If South Africa draws anything positive from the Covid-19 pandemic, it will be that the country finally finds the courage to commit to a firm course of reform.

Even without a health emergency, the country entered 2020 facing a crisis.

For the sake of the country’s future, something needs to give. In London last year, President Cyril Ramaphosa responded to a question on how much time he had to get a reform agenda going by saying ‘not long’.

Perhaps the fallout from Covid-19 is the impetus that is needed to get that on track. Seen alongside the long-anticipated loss of South Africa’s last remaining investment-grade credit rating, it can confidently be stated that whatever time the president may have been biding has now passed. Finance minister Tito Mboweni has said that President Ramaphosa has agreed to push reform with more energy.

The virus outbreak has foregrounded South Africa’s numerous challenges. Its disturbing inequalities, the dire poverty and poor social conditions in which millions live, raise concerns about the efficacy of the country’s containment measures.

Whether its rickety public health service will be able to cope with a wave of hospitalisations, or its administrative and security apparatus will be able to oversee the emergency measures, remains to be seen.

The pandemic is likely to show up the delusion in the country’s pretensions of being a ‘developmental state’

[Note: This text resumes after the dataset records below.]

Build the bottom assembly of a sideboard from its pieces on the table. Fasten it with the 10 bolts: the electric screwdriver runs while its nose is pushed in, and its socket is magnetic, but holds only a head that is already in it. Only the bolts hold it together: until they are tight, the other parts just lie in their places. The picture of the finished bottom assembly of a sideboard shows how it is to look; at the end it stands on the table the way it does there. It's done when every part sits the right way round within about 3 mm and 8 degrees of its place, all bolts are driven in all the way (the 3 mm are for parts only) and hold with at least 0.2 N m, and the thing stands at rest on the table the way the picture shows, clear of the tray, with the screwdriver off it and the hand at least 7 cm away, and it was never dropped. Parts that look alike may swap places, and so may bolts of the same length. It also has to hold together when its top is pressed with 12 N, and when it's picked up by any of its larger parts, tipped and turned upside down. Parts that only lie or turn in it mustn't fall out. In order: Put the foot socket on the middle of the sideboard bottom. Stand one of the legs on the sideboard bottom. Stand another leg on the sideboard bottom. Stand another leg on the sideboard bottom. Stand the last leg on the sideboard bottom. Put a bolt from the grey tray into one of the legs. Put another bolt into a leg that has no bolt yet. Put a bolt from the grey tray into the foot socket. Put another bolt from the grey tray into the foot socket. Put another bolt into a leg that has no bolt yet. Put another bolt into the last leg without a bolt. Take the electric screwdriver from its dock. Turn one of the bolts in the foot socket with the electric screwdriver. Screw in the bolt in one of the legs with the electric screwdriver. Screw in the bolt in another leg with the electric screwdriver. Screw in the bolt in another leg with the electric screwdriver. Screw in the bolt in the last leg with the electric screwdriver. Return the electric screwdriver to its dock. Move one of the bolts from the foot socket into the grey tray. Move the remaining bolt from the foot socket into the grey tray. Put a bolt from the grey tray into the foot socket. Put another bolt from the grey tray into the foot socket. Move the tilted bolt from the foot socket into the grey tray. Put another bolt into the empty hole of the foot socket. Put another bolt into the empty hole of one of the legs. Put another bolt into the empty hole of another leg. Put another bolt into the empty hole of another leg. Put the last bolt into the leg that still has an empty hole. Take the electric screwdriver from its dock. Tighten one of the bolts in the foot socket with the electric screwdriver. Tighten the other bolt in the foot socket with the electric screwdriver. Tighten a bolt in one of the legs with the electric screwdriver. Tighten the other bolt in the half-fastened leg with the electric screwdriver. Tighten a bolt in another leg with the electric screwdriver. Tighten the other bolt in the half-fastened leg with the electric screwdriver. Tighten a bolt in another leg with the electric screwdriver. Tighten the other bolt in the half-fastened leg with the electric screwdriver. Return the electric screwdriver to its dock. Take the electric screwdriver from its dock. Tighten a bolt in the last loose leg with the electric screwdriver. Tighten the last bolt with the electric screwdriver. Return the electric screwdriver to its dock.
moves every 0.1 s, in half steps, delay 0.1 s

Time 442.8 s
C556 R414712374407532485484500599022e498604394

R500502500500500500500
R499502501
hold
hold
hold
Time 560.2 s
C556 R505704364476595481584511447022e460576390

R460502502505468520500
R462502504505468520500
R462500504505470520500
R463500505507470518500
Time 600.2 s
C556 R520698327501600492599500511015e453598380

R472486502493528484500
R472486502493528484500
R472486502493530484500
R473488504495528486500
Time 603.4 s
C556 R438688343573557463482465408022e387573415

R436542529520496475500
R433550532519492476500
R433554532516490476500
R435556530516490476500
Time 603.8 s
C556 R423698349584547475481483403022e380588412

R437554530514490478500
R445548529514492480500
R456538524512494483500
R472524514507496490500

Yet it is clear that a failure to achieve higher levels of prosperity and enhanced living standards and the abuse and mismanagement of the state over the years have placed the capacity of the country to respond in great jeopardy. The pandemic is likely to show up the delusion in the country’s pretensions of being a ‘developmental state’.

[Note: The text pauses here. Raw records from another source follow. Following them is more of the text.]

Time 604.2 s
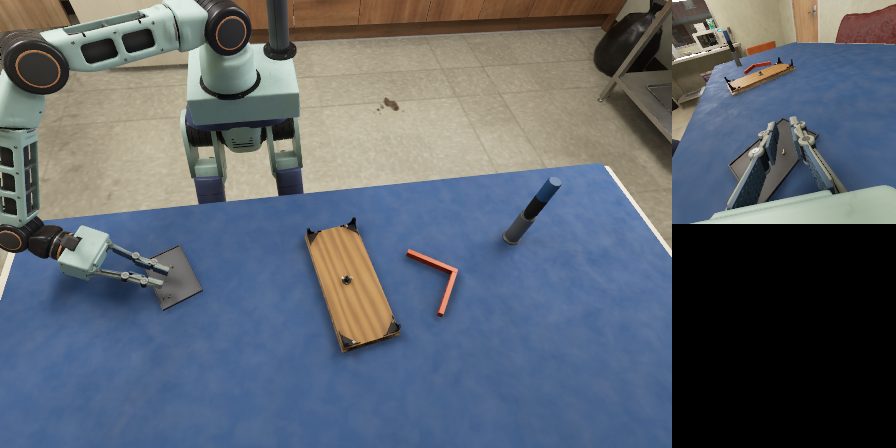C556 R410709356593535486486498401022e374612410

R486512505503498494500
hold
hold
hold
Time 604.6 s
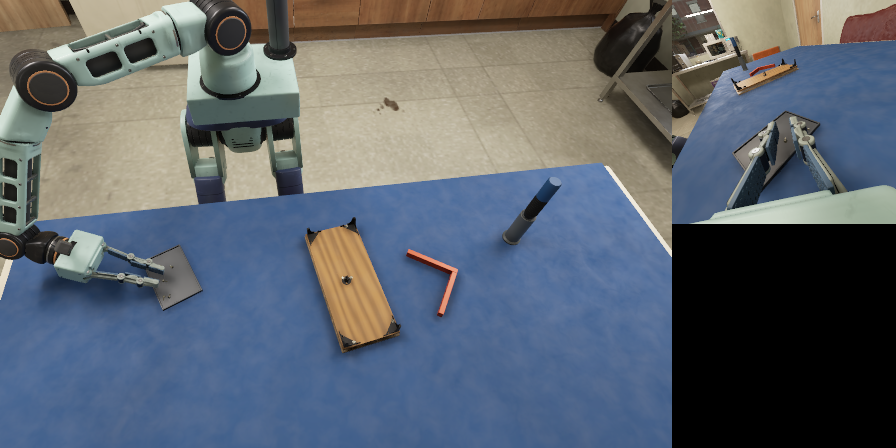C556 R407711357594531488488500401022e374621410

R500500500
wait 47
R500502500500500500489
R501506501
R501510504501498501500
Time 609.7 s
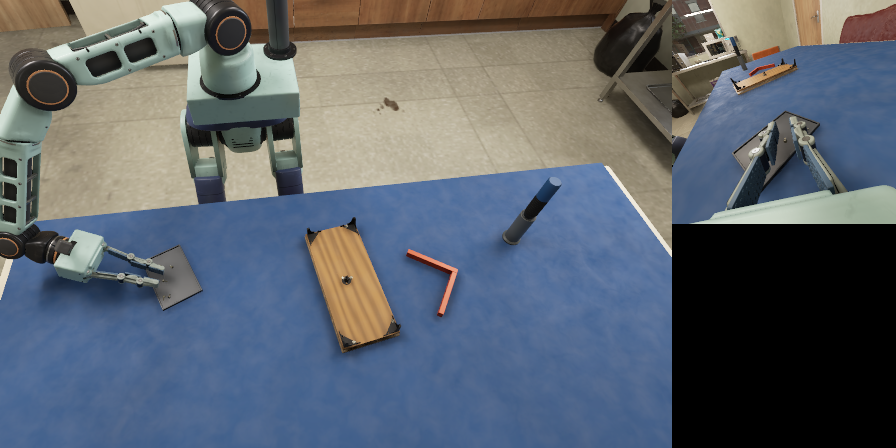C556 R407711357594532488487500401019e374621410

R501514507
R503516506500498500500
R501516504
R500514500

When the immediate viral threat has passed – whenever that may be – we as a society will need to tabulate the damage, and decide how to move forward.

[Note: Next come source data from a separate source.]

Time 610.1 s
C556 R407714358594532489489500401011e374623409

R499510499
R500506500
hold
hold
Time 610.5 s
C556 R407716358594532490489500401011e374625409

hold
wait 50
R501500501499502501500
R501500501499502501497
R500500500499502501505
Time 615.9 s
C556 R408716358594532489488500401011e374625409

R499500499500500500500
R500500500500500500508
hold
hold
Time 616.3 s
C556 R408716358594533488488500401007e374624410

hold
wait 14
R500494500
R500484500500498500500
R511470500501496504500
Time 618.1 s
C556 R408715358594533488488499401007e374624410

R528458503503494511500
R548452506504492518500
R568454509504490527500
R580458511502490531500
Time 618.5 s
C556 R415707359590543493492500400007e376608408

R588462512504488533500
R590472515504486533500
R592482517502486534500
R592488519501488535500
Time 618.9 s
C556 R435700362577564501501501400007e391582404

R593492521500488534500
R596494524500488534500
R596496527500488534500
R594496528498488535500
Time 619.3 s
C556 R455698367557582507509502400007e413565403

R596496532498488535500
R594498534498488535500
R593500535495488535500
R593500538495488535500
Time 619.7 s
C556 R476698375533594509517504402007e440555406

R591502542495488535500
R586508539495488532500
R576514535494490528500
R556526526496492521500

There has been much discussion in the media about the impact of the lockdown on small business. Bernard Swanepoel of the Small Business Institute said correctly that despite decades of rhetoric about the value of a small business economy, little consideration or assistance had been made available to businesses. The lockdown is a major and damaging shock, but ‘it’s only right to ask whether we were ever really serious about supporting small businesses in the first place.’   

It’s an observation applicable to much of South Africa’s economic policy environment.

Ideologically, the African National Congress has always been ambivalent towards business. At times – and for some within its tent, all the time, as a matter of principle – this has shifted into outright hostility. In rhetorical terms at least, President Ramaphosa seems to grasp the folly of this, and the advantages of a cooperative relationship with the business community.

At the inaugural investment conference in October 2018, he made a startling observation: ‘We should treat our entrepreneurs as heroes, and move away from what we had been fed with and [grown] accustomed to here, where we treated our entrepreneurs and businesspeople [badly] … and called them all sorts of names.’

The post-Covid-19 reset will be the definitive choice for the president and for public policy

He continued: ‘We treated them like enemies and … that must end today.’

It has not ended.

The post-Covid-19 reset will be the definitive choice for the president and for public policy. The scale of South Africa’s challenges is such that a strong private sector is a necessity. With the economy facing a growth collapse this year (perhaps as much as 7% of GDP), growth and value-creation need to be a priority.

This will in turn require a change in official and party attitudes. Business needs to be seen as a genuine partner – and the environment for its success created. Regulatory reform, so often punted as necessary though seldom carried out, cannot be postponed.

Dealing with unproductive red tape and scaling back labour legislation are critical. Even more important will be reducing and ultimately dismantling the edifice of race-based policy. Broad-based black economic empowerment has been a brake on business and has imposed costs on economic activity, not least in state procurement, something conceded on several occasions by senior figures in government. B-BBEE has failed to spur growth and has not done a great deal to promote entrepreneurship.

As an immediate measure, B-BBEE requirements should be suspended, pending their abolition. They should be replaced with a policy of encouraging economic participation, and redistribution to society’s poor. This is what we at the IRR term Economic Empowerment for the Disadvantaged (EED).

The state, meanwhile, needs to be professionalised. The patronage-and-politicisation model has served the country poorly. It has undermined growth, laid waste to institutions and compromised the performance of the functions that are necessary – be they policing or environmental protection.

The Covid-19 pandemic has made our current predicament clearly apparent; and the pandemic will leave its mark on South Africa. The choices made in the coming weeks and months will determine whether it drives our rise or accelerates our fall.